There are two typical architectures for modern object detectors:

  • CNN-based
  • Transformer-based
Fig1
Fig1

CNN-based

Two detection paradigms(emerged already):

  • anchor-based
  • anchor-free

These real-time detectors usually require NMS for post-processing, which is usually difficult to optimize and not robust enough, resulting in delays in the inference speed of the detectors.

Transformer-based

The Transformer-based object detectors (DETRs) have received extensive attention from the academia since it was proposed due to its elimination of various hand-crafted components, such as non-maximum suppression (NMS). This architecture greatly simplifies the pipeline of object detection and realizes end-to-end object detection.
The issue of the high computational cost of DETRs has not been effectively addressed, which limits the practical application of DETRs and results in an inability to take full advantage of their benefits.

Proposed encoder

To achieve real-time object detection, we design an efficient hybrid encoder to replace the original transformer encoder. By decoupling the intra-scale interaction and cross-scale fusion of multi-scale features, the encoder can efficiently process features with different scales.

IoU-aware query selection

To further improve the performance, we propose IoU-aware query selection, which provides higher quality initial object queries to the decoder by providing IoU constraints during training.
In addition, our proposed detector supports flexible adjustment of the inference speed by using different decoder layers without the need for retraining, which benefits from the design of the decoder in the DETR architecture and facilitates the practical application of the real-time detector.

Contribution

  1. we propose the first real-time end-to-end object detector that not only outperforms current state-of-the-art real-time detectors in both speed and accuracy, but also requires no post-processing, so its inference speed is not delayed and remains stable;
  2. we analyze the impact of NMS on real-time detectors in detail and draw conclusions about current real-time detectors from a post-processing perspective;
  3. our work provides a feasible solution for the real-time implementation of current end-to-end detectors, and the proposed detector can flexibly adjust the inference speed by using different decoder layers without the need for retraining, which is difficult in existing real-time detectors.

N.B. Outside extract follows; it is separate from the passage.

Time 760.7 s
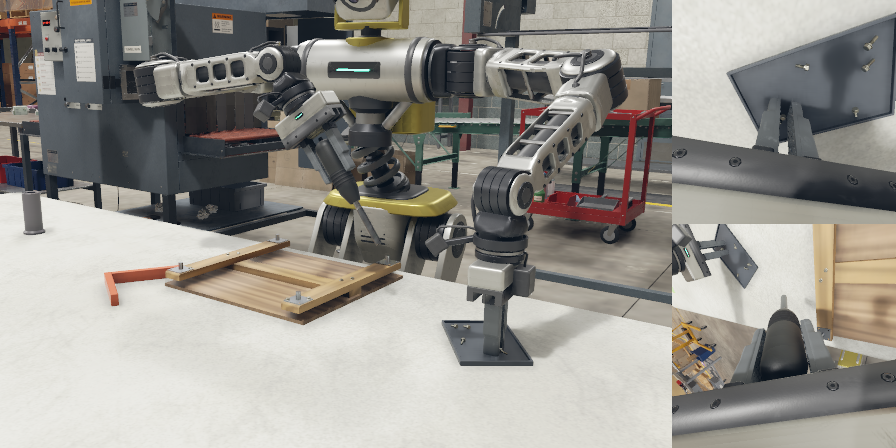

Real-time Object Detectors

The aforementioned detectors(anchor-based and anchor-free detectors) produce numerous redundant bounding boxes, requiring the utilization of NMS during the post-processing stage to filter them out. Unfortunately, this leads to performance bottlenecks, and the hyperparameters of NMS have a significant impact on the accuracy and speed of the detectors.

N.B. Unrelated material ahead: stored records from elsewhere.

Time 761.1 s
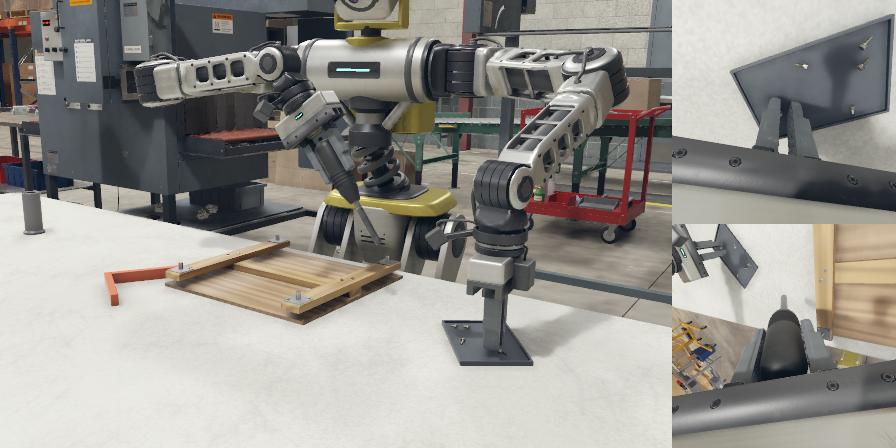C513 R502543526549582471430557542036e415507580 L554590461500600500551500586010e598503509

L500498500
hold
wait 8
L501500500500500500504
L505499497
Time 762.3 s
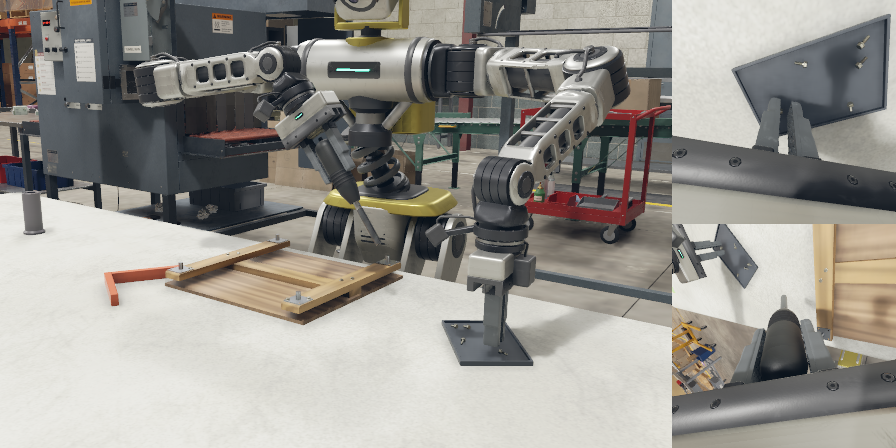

End-to-end Object Detectors

DETR eliminates the hand-designed anchor and NMS components in the traditional detection pipeline. Instead, it employs the bipartite matching and directly predicts the one-to-one object set. By adopting this strategy, DETR simplifies the detection pipeline and mitigates the performance bottleneck caused by NMS.
DETR suffers from two major issues:

  • slow training convergence.
  • hard-to-optimize queries.

Multi-scale Features for Object Detection

FPN introduces a feature pyramid network that fuses features from adjacent scales. Subsequent works extend and enhance this structure, and they are widely adopted in real-time object detectors. Zhu first introduce multi-scale features into DETR and improve the performance and convergence speed, but this also leads to a significant increase in the computational cost of DETR. Although the deformable attention mechanism alleviates computational cost to some degree, the incorporation of multiscale features still results in a high computational burden.

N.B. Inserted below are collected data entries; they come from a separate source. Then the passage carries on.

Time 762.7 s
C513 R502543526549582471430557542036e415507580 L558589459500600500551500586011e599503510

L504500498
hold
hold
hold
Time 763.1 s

End-to-end Speed of Detectors

Analysis of NMS

Two hyperparameters are required in NMS:

  • score threshold.
  • IoU threshold.

To verify this opinion, we leverage YOLOv5 (anchorbased) [13] and YOLOv8 (anchor-free) [14] for experiments. We first count the number of prediction boxes remaining after the output boxes is filtered by different score thresholds with the same input image. We sample some scores from 0.001 to 0.25 as thresholds to count the remaining prediction boxes of two detectors and draw them into a histogram, which intuitively reflects that NMS is susceptible to its hyperparameters, as shown in Fig. 2.
We take YOLOv8 as an example to evaluate the model accuracy on the COCO val2017 and the execution time of the NMS operation under different NMS hyperparameters. The hyperparameters we used and the corresponding results are shown in Tab. 1.

Fig2
Fig2
Table1
Table1

End-to-end Speed Benchmark

According to the results, we conclude that for real-time detectors that require NMS post-processing, anchor-free detectors outperform anchor-based detectors with equivalent accuracy because the former takes significantly less post-processing time than the latter, which was neglected in previous works. The reason for this phenomenon is that anchor-based detectors produce more predicted boxes than anchor-free detectors (three times more in our tested detectors).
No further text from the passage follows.